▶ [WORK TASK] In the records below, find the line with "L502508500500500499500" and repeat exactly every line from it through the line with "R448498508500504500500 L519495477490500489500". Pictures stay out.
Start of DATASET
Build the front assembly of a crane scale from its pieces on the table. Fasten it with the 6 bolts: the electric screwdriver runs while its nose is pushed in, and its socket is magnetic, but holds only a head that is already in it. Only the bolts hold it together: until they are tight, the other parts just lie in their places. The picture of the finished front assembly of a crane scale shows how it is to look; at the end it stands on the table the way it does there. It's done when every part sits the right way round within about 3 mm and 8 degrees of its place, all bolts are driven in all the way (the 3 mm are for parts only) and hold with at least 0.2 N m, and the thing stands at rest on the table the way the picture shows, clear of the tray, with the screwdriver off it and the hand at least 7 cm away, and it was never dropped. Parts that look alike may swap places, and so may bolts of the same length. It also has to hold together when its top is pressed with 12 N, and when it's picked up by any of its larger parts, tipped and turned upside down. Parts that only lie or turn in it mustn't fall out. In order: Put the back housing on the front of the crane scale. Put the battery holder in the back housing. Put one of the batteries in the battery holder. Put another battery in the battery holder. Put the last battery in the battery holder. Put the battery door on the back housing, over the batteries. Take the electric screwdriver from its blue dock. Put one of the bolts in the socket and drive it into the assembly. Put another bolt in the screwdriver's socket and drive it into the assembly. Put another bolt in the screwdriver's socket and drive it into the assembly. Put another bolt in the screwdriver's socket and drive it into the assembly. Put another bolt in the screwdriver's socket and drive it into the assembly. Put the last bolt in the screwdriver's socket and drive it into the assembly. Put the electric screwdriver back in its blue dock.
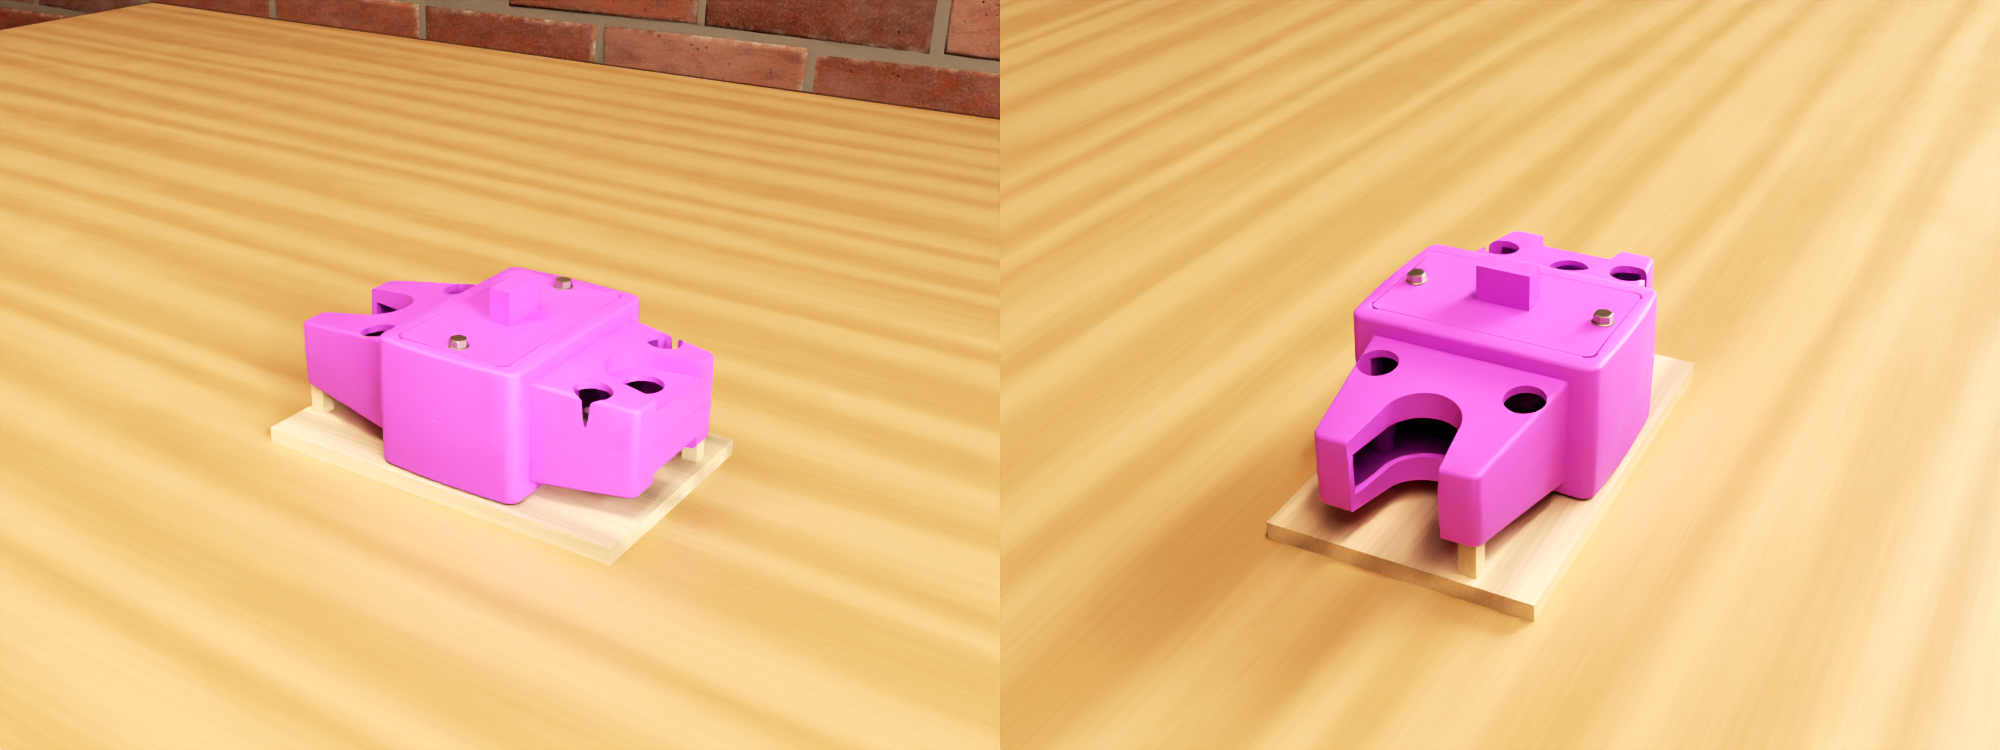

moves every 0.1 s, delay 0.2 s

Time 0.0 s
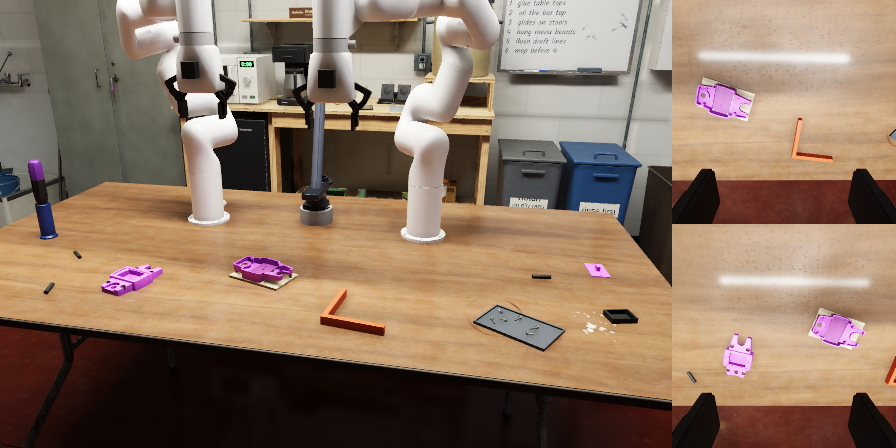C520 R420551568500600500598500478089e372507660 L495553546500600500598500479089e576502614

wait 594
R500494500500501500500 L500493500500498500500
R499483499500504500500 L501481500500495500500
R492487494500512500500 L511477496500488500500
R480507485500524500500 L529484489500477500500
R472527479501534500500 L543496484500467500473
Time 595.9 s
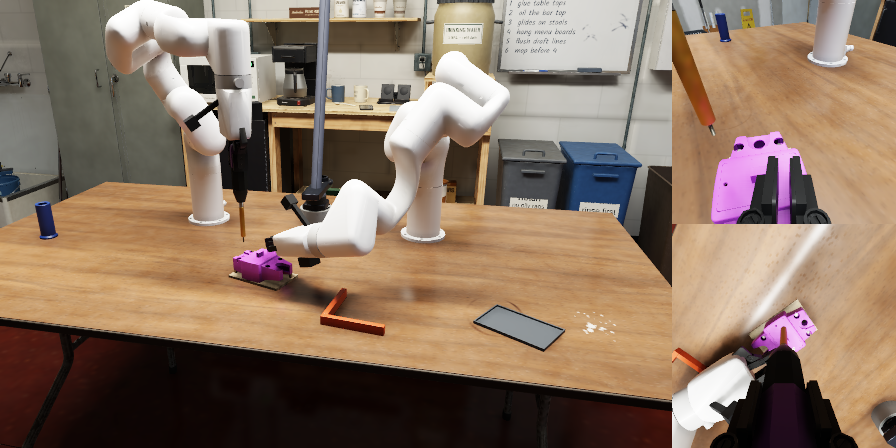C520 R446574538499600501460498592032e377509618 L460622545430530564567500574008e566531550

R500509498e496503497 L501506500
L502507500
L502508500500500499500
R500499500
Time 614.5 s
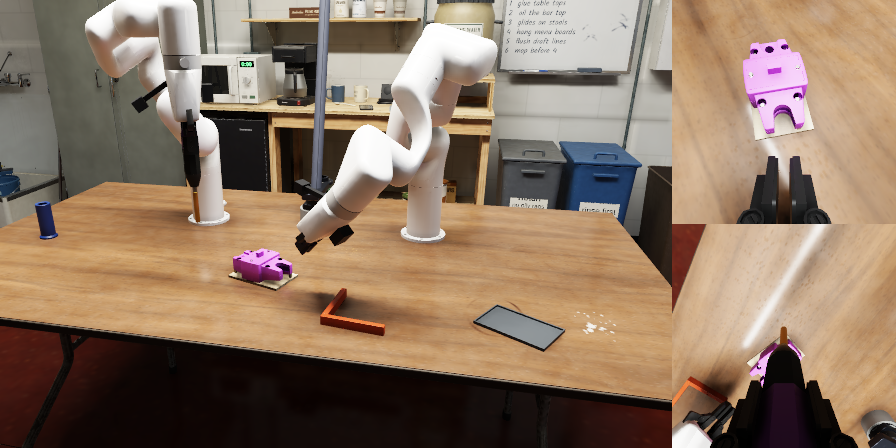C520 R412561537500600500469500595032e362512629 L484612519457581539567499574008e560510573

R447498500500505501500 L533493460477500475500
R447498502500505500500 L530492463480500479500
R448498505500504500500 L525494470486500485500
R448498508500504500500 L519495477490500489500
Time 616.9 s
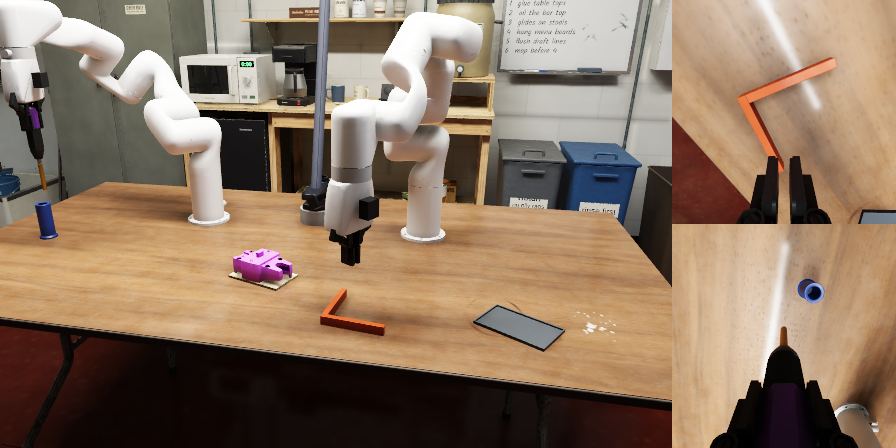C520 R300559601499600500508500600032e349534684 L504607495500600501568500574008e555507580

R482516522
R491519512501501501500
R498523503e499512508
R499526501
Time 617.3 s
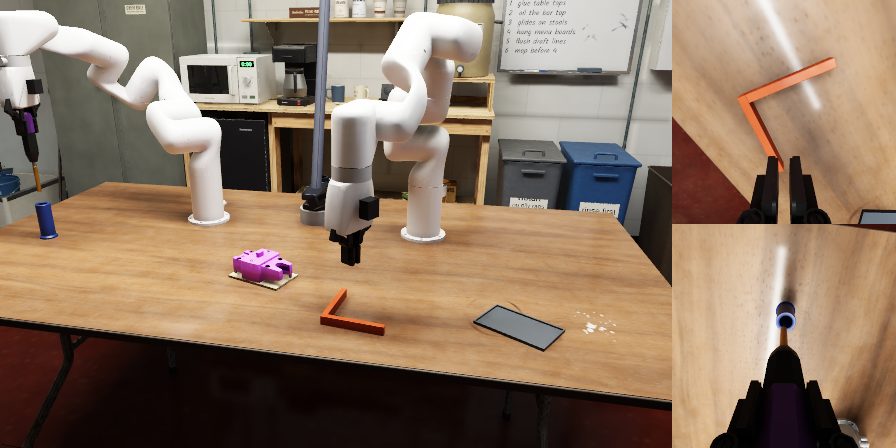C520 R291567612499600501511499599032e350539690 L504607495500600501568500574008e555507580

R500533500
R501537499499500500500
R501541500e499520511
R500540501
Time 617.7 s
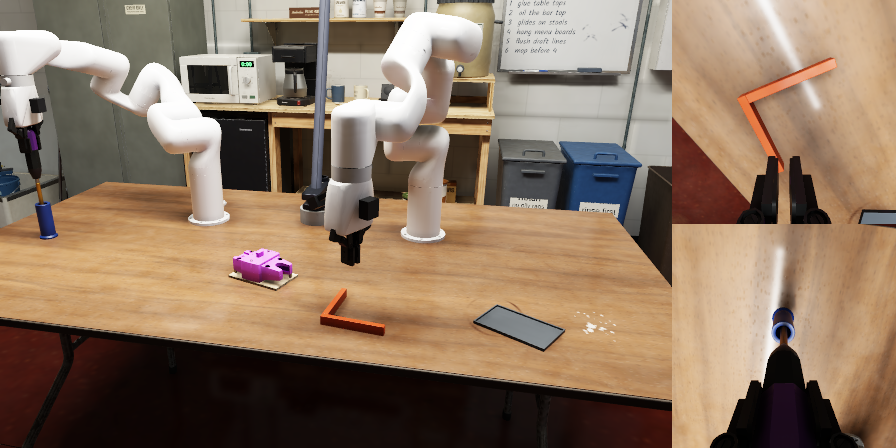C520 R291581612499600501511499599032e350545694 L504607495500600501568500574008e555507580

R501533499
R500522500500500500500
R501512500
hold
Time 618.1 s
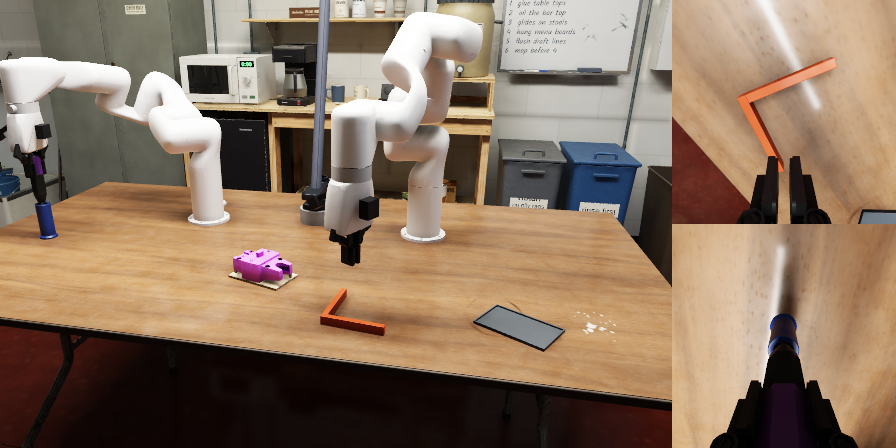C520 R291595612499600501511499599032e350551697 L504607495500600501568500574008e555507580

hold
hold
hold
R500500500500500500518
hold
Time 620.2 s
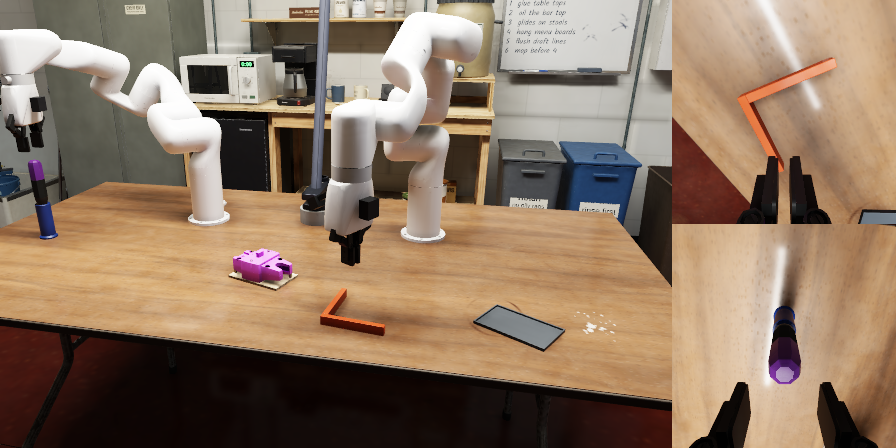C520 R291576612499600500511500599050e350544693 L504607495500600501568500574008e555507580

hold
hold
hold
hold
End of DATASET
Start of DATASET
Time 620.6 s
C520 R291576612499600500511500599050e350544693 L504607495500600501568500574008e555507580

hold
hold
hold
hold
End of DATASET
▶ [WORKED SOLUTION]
L502508500500500499500
R500499500
Time 614.5 s
C520 R412561537500600500469500595032e362512629 L484612519457581539567499574008e560510573

R447498500500505501500 L533493460477500475500
R447498502500505500500 L530492463480500479500
R448498505500504500500 L525494470486500485500
R448498508500504500500 L519495477490500489500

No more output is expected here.